Мы, первоклассники, сидим за партами, поставленными — какая как стала — в дальней и самой холодной части хаты. Тут дует сразу из двух окон. Третий класс сидит в ближней половине хаты, перед лежанкой, где у нас когда-то стояла большая красная кровать; весь класс сидит за одним большим черным столом с откидными крышками по бокам. Третьеклассникам теплее, потому что они сидят перед открытой дверью в первую хату — оттуда, от печки, идет теплый воздух. Холоднее всех тут мне, потому что все обуты и в одеже, а я как сидел на печке в рубахе и штанах, так и спустился в школу. Обычно каждую перемену я залезаю на печку, засовываю под попонку ноги и грею их о горячие кирпичи. Неужели учительница по правде заставит меня стоять всю перемену? Кроме того, мне и позавтракать надо. Там, в печке, стоит сейчас сковородка с картошкой. Маруся каждое утро оставляет для меня эту вкусную картошку: сварит ее, натолчет, нальет немножко молока, а потом выложит на сковородку, загладит сверху и поставит в печку поближе к жару — и картошка покрывается вкусной розовой коркой.

Маруси сейчас нет дома, ушла на болото за дровами. Каждый день она ходит два раза на болото — приносит дрова на печку и на лежанку. Потом она идет в поле, приносит вязанку ржаной соломы и отцовской косой режет во дворе резку корове. Нынче утром сестра еще ничего не давала корове, только теплое пойло выносила, и теперь я слышу, как ревет в закутке наша Милка. После Маруся будет колоть дрова и половину их положит в печку, потому что сырые они в лежанке разгораются плохо — на них аж кипит вода. Самое плохое то, что Марусе обуваться не во что, сейчас она ходит в хромовых полуботинках матери — последнее из обуви, что было у нас в сундуке; она даже отцу боится написать, что взяла эти ботинки.

Отца призвали на фронт весной.

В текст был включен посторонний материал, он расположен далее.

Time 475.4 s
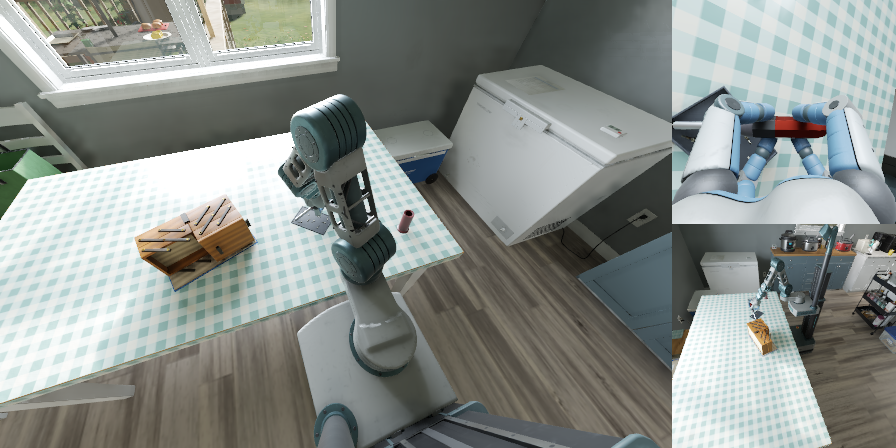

Мы провожали его далеко за деревню. А после, когда по деревне с той стороны проходили военные, Люба подбегала ко всем и спрашивала: «Дядячка, вы не видели там нашего отца? Он в шапке и полушубке. И еще у него белый запасник с сухарями?» И солдаты всегда говорили, что видели: и шапка на нем, и полушубок, и мешок за плечами...

Люба сейчас в Щиграх, устроилась работницей у какой-то врачихи. Один раз она приезжала, рассказывала: у врачихи ей хорошо — тепло и кормят, но работы хватает, потому что врачиха очень любит чистоту, а комнат много, но она, Люба, работы не боится, а боится не угодить еду сварить, да еще проспать утром, когда завтрак надо готовить. Четвертый класс Люба закончила тут, в нашей хате, а в пятый ходила за пять километров в Ново-Сергеевку, но осенью бросила, потому что обуваться не во что было. Она по грязи до самых морозов босиком ходила, прибегала из школы и плакала на печке и Маруся уговорила ее бросить школу.

 

Витька с Петькой тоже в Щиграх, в детдоме. Маруся еще прошлой зимой устроила их. Два раза она ходила с ними туда, за двадцать пять километров, но братьев не принимали, потому что мест не было. Помню, мы с Любой ждали одну Марусю, а они пришли ночью все трое, даже четверо: однорукий Тихон-почтальон принес в мешке Петра — от самого Мелехино восемь километров нес его за спиной в мешке, потому что брат уже не мог идти. Тихон ушел, а мы все пятеро сидели на печке: Витька и Петька плакали от боли в распухших ногах, Маруся и Люба плакали, потому что не знали, что с нами делать, и вслух жаловались покойной матери, и я тоже плакал вместе со всеми. После Марусю кто-то научил оставить братьев около детдома, а самой будто уйти — спрятаться где-нибудь и подсматривать. Она повела братьев, спряталась — и к вечеру их забрали в детдом. Им там, конечно, хорошо. На каникулы зимой приезжали в черных пальто, в шапках, в серых костюмах и в ботинках на толстой подошве, и у каждого по две пары носков: одни тонкие, а другие толстые, шерстяные. Они мне рассказывали, как весь их класс и учительница с воспитательницей смеялись над моим письмом: оказывается, я вместо буквы «я» писал «ьа» и в письме было: «Здрастуйте Витьа и Петьа...» Они много рассказывали, как им весело в детдоме и какая у них хорошая воспитательница — это она нашла для Любы место у врачихи.